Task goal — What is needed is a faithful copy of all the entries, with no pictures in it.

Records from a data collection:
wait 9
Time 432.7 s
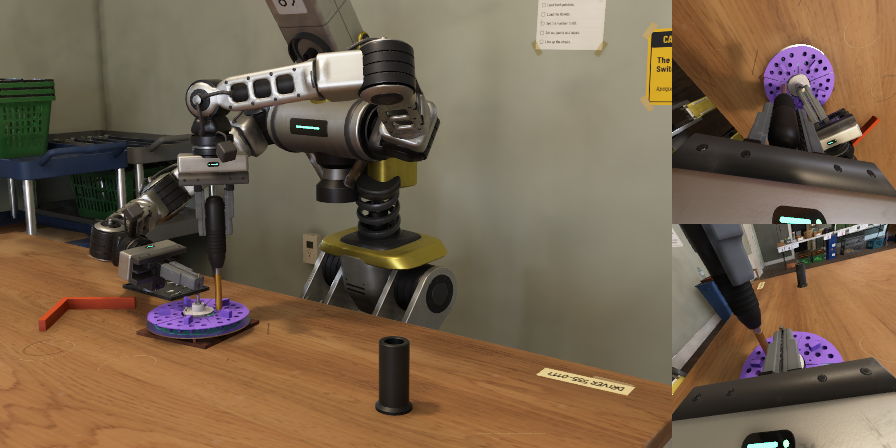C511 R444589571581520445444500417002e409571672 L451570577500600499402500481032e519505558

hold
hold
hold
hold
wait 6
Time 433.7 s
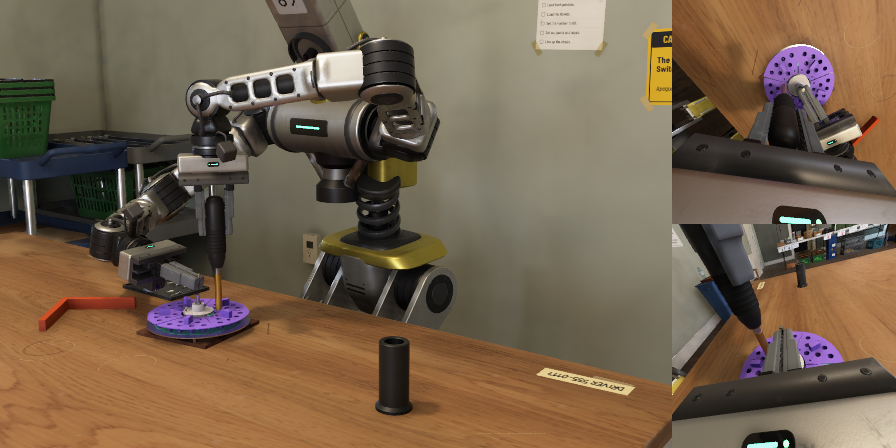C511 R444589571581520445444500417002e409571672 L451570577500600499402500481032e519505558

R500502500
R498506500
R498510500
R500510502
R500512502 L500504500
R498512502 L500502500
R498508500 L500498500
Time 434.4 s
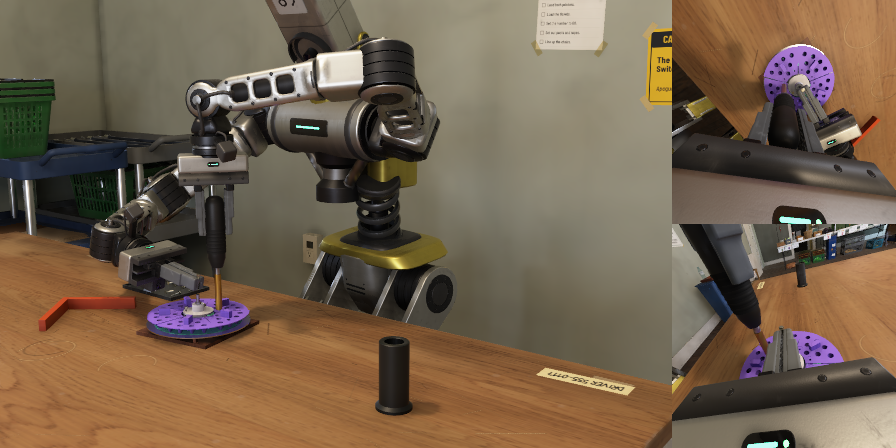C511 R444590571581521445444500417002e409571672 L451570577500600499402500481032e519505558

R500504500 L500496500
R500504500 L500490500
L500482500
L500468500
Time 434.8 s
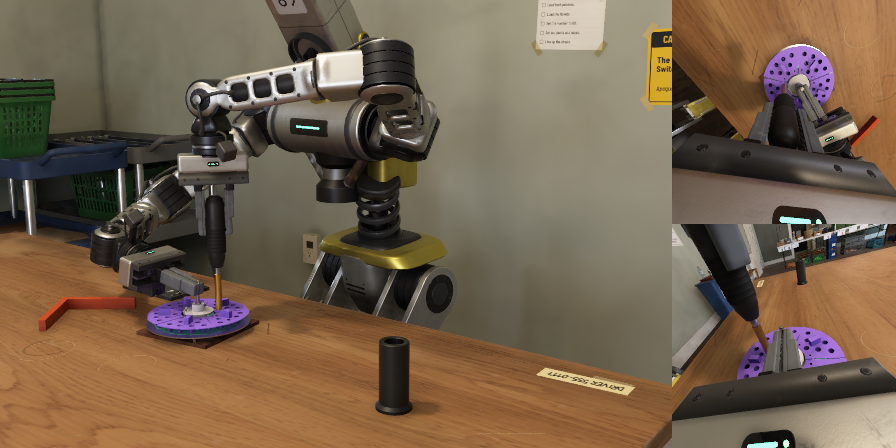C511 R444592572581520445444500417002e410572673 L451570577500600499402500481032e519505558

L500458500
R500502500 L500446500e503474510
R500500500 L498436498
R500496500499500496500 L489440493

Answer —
wait 9
Time 432.7 s
C511 R444589571581520445444500417002e409571672 L451570577500600499402500481032e519505558

hold
hold
hold
hold
wait 6
Time 433.7 s
C511 R444589571581520445444500417002e409571672 L451570577500600499402500481032e519505558

R500502500
R498506500
R498510500
R500510502
R500512502 L500504500
R498512502 L500502500
R498508500 L500498500
Time 434.4 s
C511 R444590571581521445444500417002e409571672 L451570577500600499402500481032e519505558

R500504500 L500496500
R500504500 L500490500
L500482500
L500468500
Time 434.8 s
C511 R444592572581520445444500417002e410572673 L451570577500600499402500481032e519505558

L500458500
R500502500 L500446500e503474510
R500500500 L498436498
R500496500499500496500 L489440493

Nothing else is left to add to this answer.